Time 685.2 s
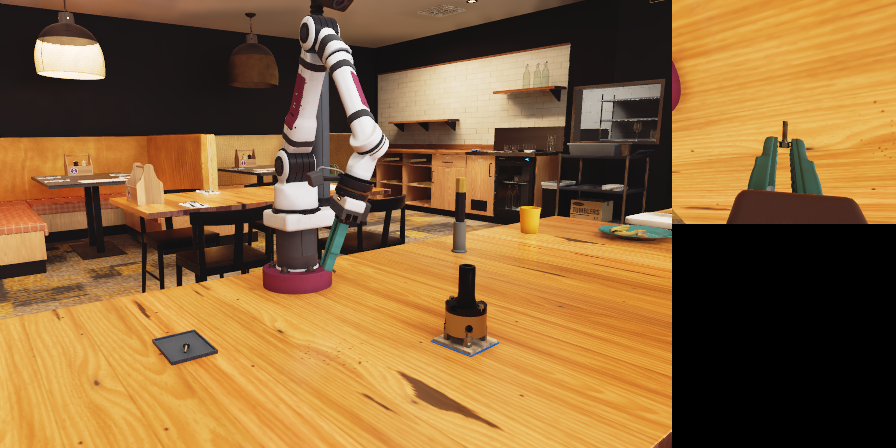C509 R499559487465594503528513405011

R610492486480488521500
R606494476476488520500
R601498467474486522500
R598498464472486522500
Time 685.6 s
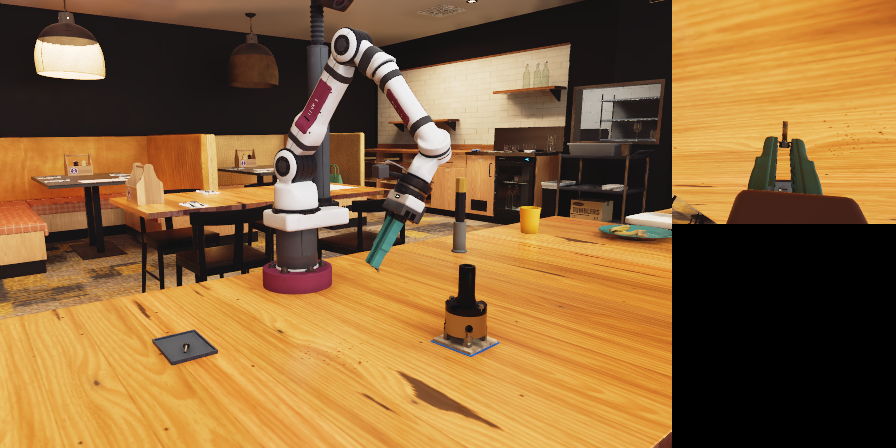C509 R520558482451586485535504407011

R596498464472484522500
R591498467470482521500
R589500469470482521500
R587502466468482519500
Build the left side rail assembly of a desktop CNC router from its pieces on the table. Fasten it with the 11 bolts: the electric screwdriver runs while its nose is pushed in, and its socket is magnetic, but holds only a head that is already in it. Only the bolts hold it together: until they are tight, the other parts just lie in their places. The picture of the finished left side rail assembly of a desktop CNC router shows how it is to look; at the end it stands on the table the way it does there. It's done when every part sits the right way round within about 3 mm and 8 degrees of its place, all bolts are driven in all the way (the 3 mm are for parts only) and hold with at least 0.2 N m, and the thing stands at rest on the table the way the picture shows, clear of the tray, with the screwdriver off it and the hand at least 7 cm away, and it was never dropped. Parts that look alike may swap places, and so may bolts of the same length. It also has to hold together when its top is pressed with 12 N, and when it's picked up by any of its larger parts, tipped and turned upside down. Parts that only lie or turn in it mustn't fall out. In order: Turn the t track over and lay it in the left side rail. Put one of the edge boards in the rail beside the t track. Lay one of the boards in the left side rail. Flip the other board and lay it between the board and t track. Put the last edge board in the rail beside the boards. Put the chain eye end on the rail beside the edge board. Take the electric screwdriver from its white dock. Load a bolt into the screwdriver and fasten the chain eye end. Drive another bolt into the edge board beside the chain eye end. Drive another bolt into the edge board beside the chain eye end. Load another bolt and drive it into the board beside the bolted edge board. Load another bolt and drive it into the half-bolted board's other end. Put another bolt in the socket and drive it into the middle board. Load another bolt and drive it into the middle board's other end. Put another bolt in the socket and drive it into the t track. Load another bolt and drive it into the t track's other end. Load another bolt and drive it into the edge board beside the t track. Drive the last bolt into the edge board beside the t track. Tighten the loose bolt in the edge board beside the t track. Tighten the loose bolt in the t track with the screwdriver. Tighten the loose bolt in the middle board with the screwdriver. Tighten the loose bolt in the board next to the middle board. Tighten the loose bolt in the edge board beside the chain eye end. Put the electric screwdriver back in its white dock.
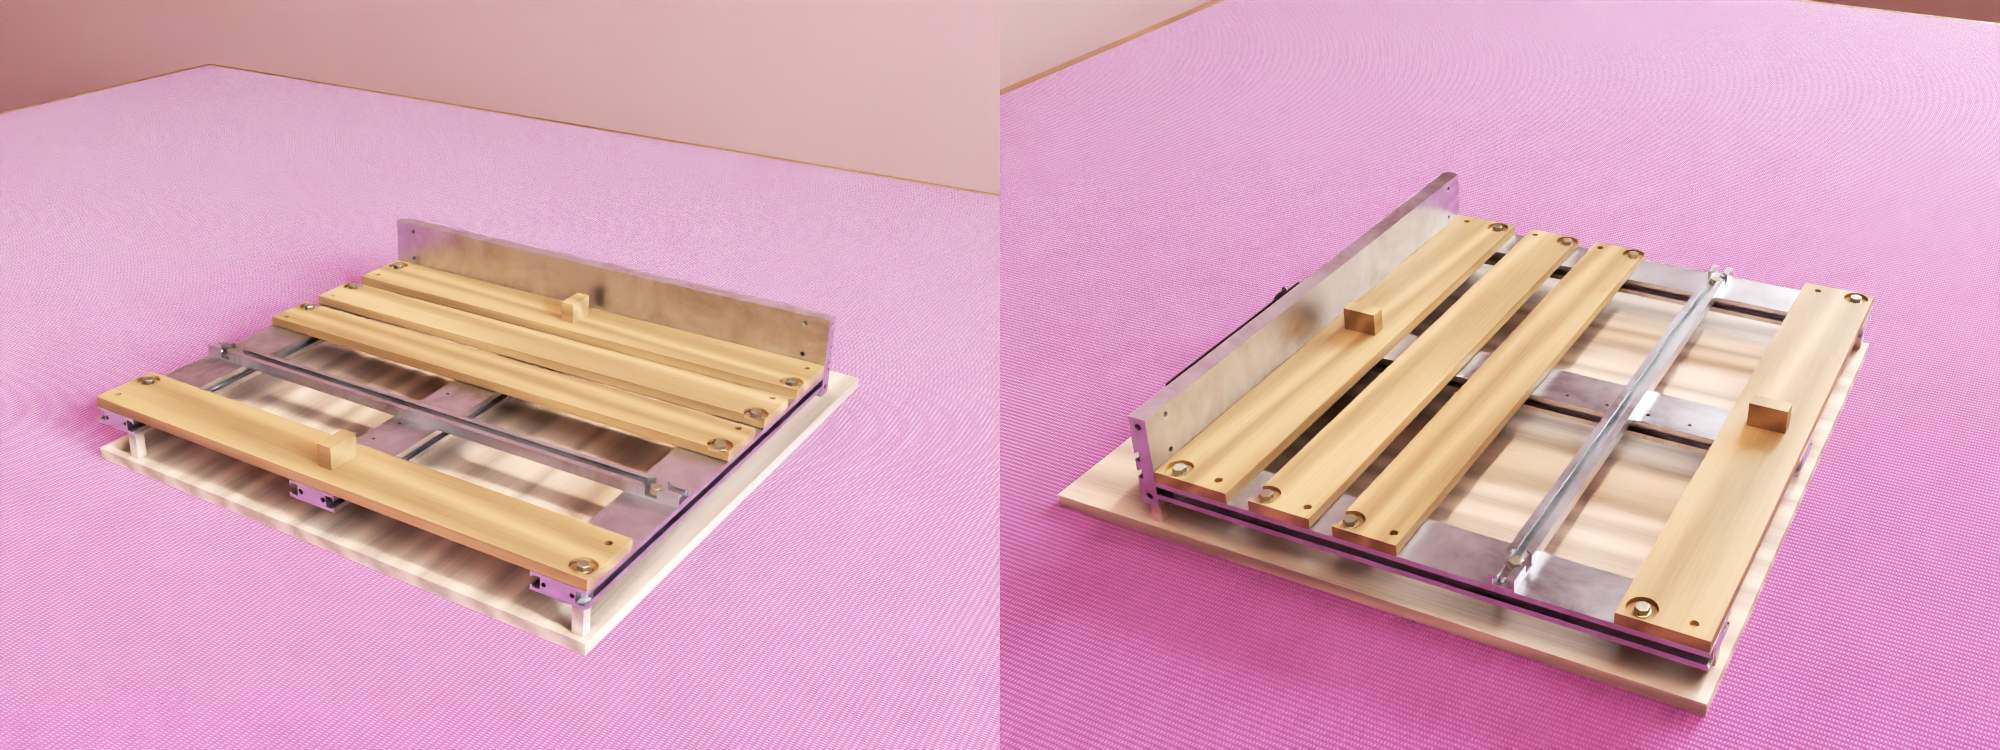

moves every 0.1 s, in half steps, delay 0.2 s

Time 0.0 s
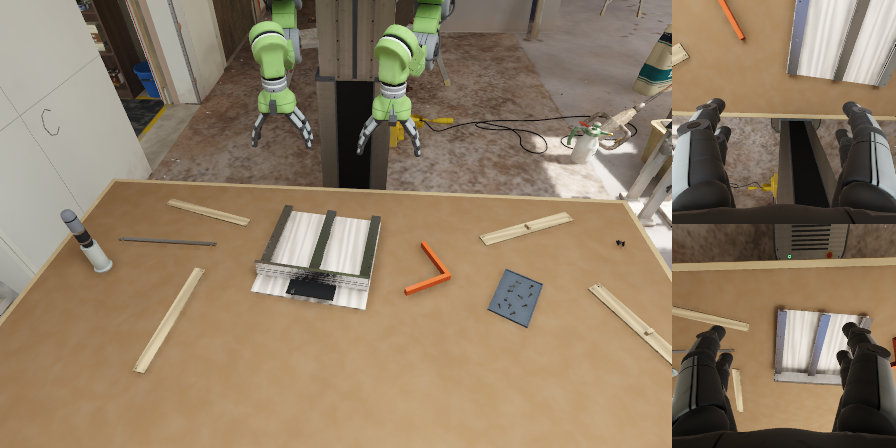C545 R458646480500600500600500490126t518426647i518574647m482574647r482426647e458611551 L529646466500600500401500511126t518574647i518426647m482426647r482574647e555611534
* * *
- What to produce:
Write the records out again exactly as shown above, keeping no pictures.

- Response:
Time 685.2 s
C509 R499559487465594503528513405011

R610492486480488521500
R606494476476488520500
R601498467474486522500
R598498464472486522500
Time 685.6 s
C509 R520558482451586485535504407011

R596498464472484522500
R591498467470482521500
R589500469470482521500
R587502466468482519500
Build the left side rail assembly of a desktop CNC router from its pieces on the table. Fasten it with the 11 bolts: the electric screwdriver runs while its nose is pushed in, and its socket is magnetic, but holds only a head that is already in it. Only the bolts hold it together: until they are tight, the other parts just lie in their places. The picture of the finished left side rail assembly of a desktop CNC router shows how it is to look; at the end it stands on the table the way it does there. It's done when every part sits the right way round within about 3 mm and 8 degrees of its place, all bolts are driven in all the way (the 3 mm are for parts only) and hold with at least 0.2 N m, and the thing stands at rest on the table the way the picture shows, clear of the tray, with the screwdriver off it and the hand at least 7 cm away, and it was never dropped. Parts that look alike may swap places, and so may bolts of the same length. It also has to hold together when its top is pressed with 12 N, and when it's picked up by any of its larger parts, tipped and turned upside down. Parts that only lie or turn in it mustn't fall out. In order: Turn the t track over and lay it in the left side rail. Put one of the edge boards in the rail beside the t track. Lay one of the boards in the left side rail. Flip the other board and lay it between the board and t track. Put the last edge board in the rail beside the boards. Put the chain eye end on the rail beside the edge board. Take the electric screwdriver from its white dock. Load a bolt into the screwdriver and fasten the chain eye end. Drive another bolt into the edge board beside the chain eye end. Drive another bolt into the edge board beside the chain eye end. Load another bolt and drive it into the board beside the bolted edge board. Load another bolt and drive it into the half-bolted board's other end. Put another bolt in the socket and drive it into the middle board. Load another bolt and drive it into the middle board's other end. Put another bolt in the socket and drive it into the t track. Load another bolt and drive it into the t track's other end. Load another bolt and drive it into the edge board beside the t track. Drive the last bolt into the edge board beside the t track. Tighten the loose bolt in the edge board beside the t track. Tighten the loose bolt in the t track with the screwdriver. Tighten the loose bolt in the middle board with the screwdriver. Tighten the loose bolt in the board next to the middle board. Tighten the loose bolt in the edge board beside the chain eye end. Put the electric screwdriver back in its white dock.

moves every 0.1 s, in half steps, delay 0.2 s

Time 0.0 s
C545 R458646480500600500600500490126t518426647i518574647m482574647r482426647e458611551 L529646466500600500401500511126t518574647i518426647m482426647r482574647e555611534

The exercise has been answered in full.